Réchauffement Climatique : Le Groenland devient le nouveau centre névralgique de la dissuasion stratégique
L'île-continent au cœur d'une transaction mondiale
Le Groenland n'est plus seulement la sentinelle du climat ; c'est devenu le terrain d'une "crise de souveraineté" sans précédent. En ce début février 2026, les tensions entre le Danemark, les États-Unis et la Russie autour du contrôle de l'île ont atteint un pic. L'administration américaine, sous l'impulsion de Donald Trump, a relancé l'idée d'un "accord transactionnel" pour acquérir des bases militaires permanentes, invoquant la vulnérabilité du Canada et de l'Europe face aux nouvelles routes polaires russes. Le Groenland est désormais perçu comme le "porte-avions insubmersible" de l'Arctique.

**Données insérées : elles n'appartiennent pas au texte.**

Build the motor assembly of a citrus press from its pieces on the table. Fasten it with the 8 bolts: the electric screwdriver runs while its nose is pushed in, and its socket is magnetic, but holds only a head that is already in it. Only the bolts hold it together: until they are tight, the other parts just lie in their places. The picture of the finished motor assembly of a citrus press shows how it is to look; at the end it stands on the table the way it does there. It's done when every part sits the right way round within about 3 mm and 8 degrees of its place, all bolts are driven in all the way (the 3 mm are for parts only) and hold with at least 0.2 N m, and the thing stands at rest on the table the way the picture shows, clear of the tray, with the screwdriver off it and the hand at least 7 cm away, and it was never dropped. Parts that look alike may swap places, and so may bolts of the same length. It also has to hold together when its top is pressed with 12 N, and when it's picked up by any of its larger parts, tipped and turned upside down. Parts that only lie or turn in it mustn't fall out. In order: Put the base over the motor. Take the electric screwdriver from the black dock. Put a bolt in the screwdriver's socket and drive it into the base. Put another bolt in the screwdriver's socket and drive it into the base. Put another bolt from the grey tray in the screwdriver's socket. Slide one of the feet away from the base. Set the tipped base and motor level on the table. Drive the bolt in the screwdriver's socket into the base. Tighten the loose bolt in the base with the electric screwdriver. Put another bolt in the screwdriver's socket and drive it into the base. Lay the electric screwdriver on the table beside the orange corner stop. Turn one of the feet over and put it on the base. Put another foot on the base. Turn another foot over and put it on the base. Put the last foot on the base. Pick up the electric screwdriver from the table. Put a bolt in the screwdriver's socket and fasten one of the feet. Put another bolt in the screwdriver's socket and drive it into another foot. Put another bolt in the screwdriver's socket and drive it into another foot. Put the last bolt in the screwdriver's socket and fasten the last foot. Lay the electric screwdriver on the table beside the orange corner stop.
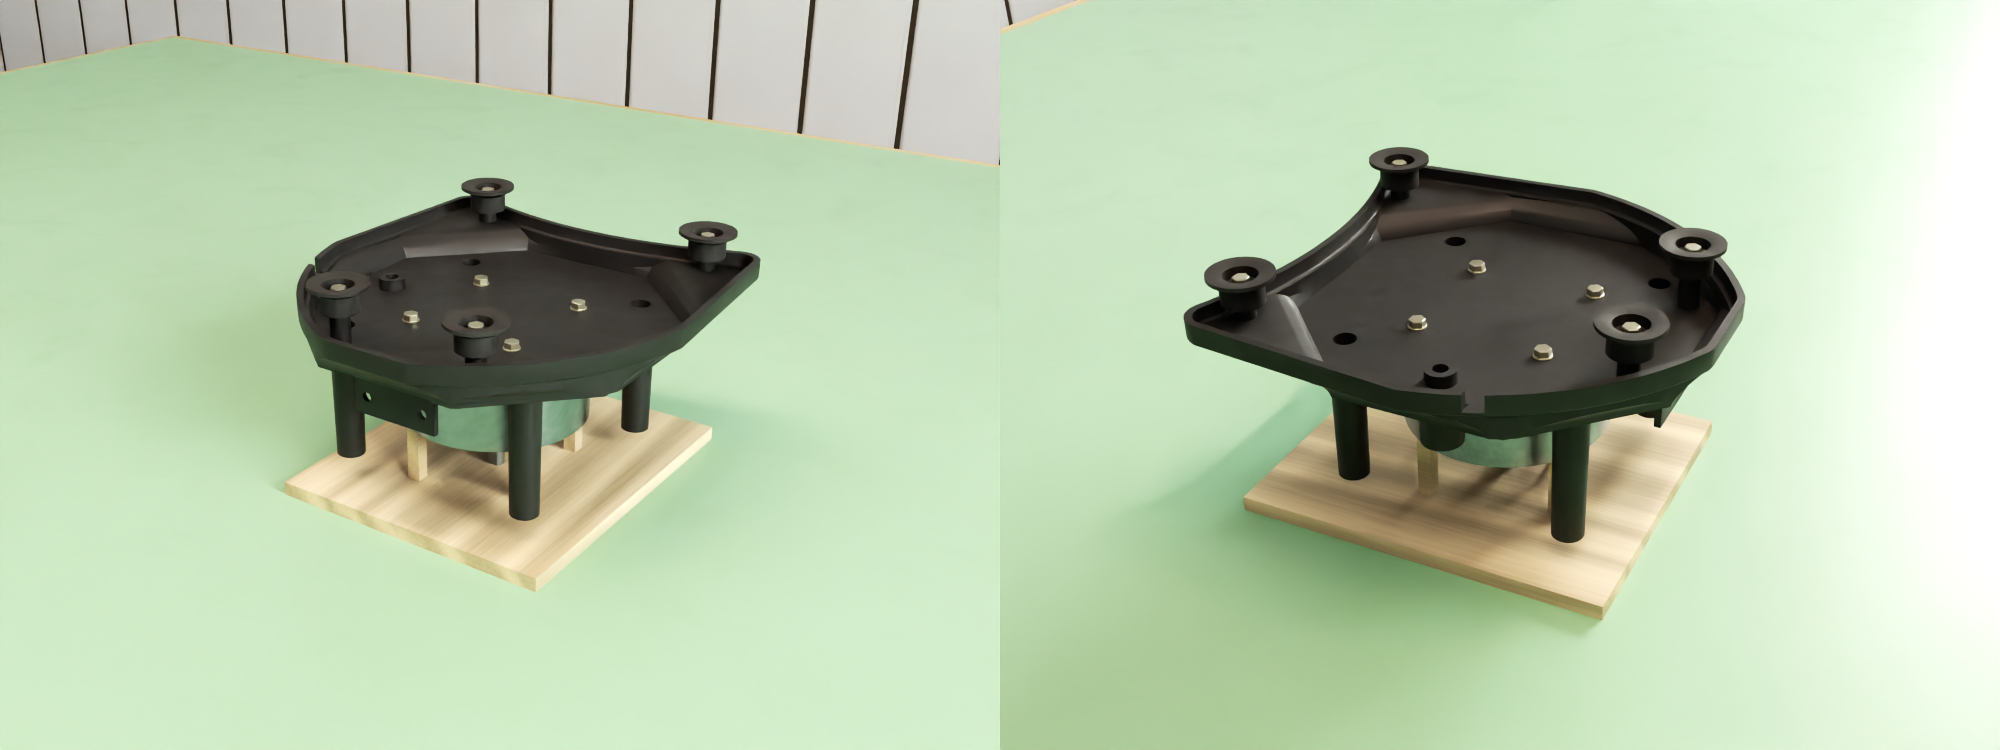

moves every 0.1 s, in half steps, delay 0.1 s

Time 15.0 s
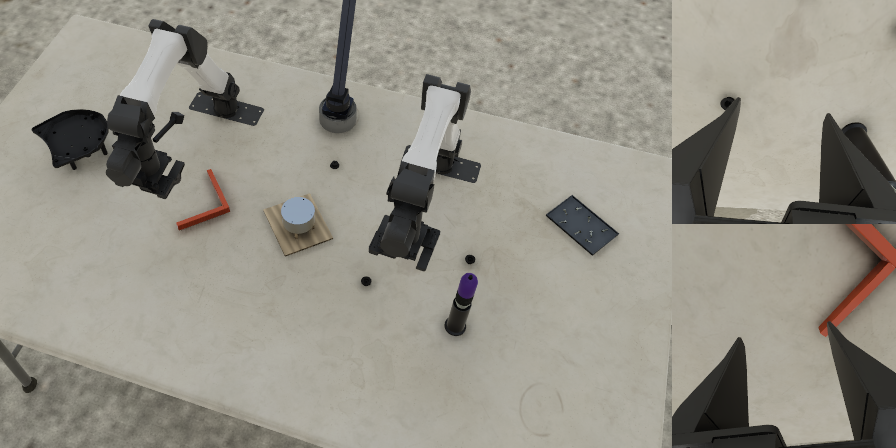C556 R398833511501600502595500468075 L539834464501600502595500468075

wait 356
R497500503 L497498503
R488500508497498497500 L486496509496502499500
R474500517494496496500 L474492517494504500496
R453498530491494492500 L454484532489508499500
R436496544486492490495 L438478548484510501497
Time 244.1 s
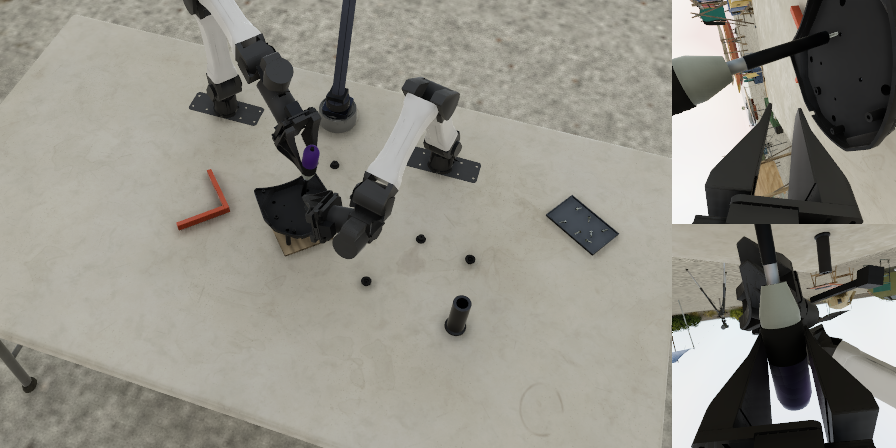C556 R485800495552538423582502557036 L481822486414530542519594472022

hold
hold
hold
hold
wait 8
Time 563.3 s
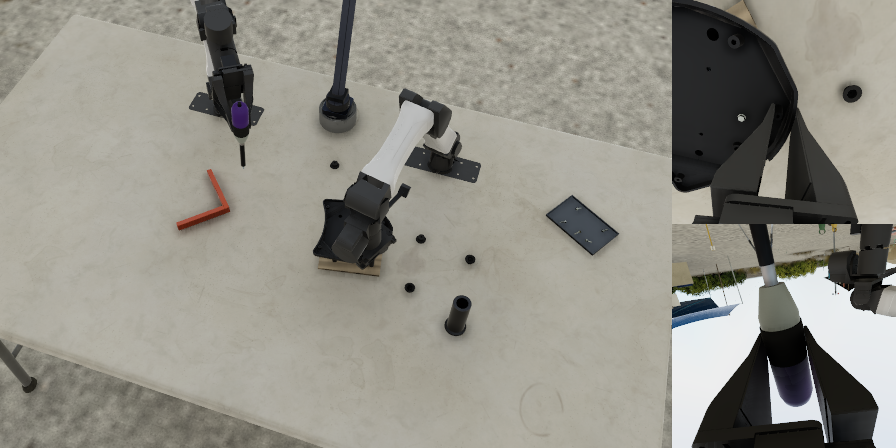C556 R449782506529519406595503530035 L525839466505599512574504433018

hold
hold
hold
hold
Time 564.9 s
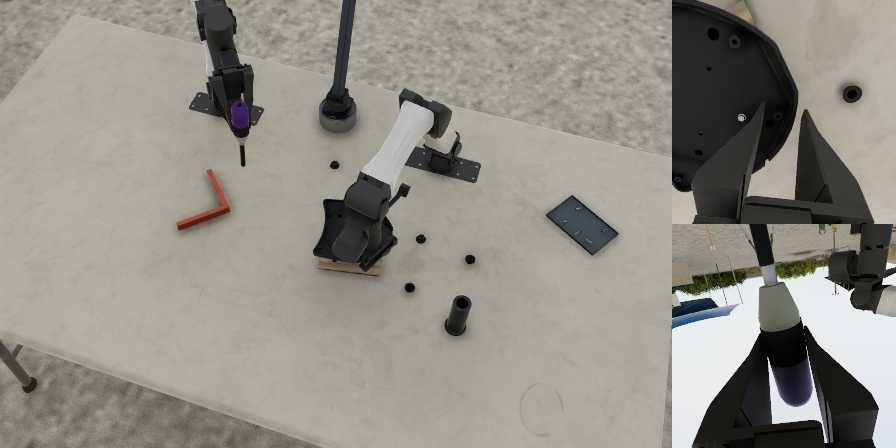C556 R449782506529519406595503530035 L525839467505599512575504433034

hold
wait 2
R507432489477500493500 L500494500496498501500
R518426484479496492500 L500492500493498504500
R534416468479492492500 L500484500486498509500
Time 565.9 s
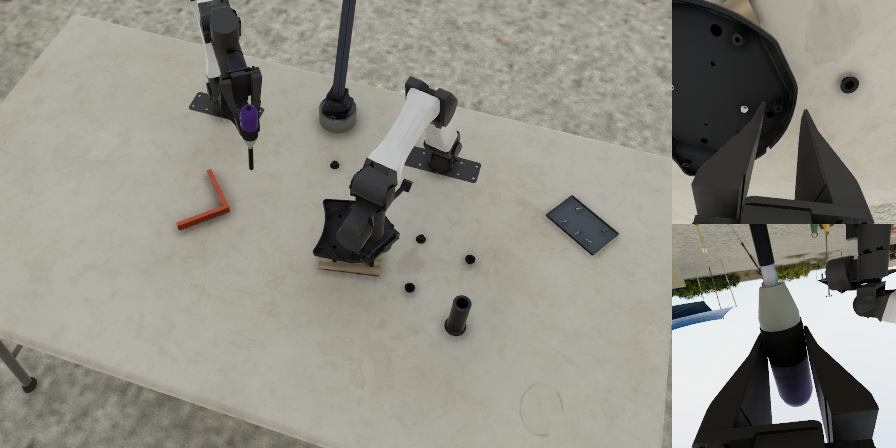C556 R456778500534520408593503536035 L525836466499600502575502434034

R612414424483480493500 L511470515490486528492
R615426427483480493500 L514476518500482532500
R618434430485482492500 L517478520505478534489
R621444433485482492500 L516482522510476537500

Les terres rares : Le trésor sous la glace
La fonte accélérée de la calotte glaciaire révèle des gisements de terres rares (néodyme, praséodyme) essentiels à la transition énergétique mondiale. Celui qui contrôle le sous-sol groenlandais contrôle l'avenir des batteries électriques et des aimants haute performance. La Chine, via des investissements indirects, tente également de s'implanter, forçant l'OTAN à militariser la zone pour protéger ces ressources critiques. Le gouvernement autonome du Groenland, coincé entre ses velléités d'indépendance et le besoin de protection financière, joue une partition diplomatique périlleuse.

Une zone de friction militaire permanente
Des stations radar de nouvelle génération et des bases de drones sous-marins sont en cours d'installation le long des côtes groenlandaises. L'Arctique semble désormais divisé en blocs antagonistes, mettant fin à l'exception de paix qui régnait au pôle Nord. Pour Omondo.info, le cas du Groenland est l'exemple le plus frappant de la manière dont le changement climatique redessine les cartes de la guerre. Ce qui était autrefois un désert de glace est devenu le centre de gravité de la dissuasion nucléaire et technologique du XXIe siècle.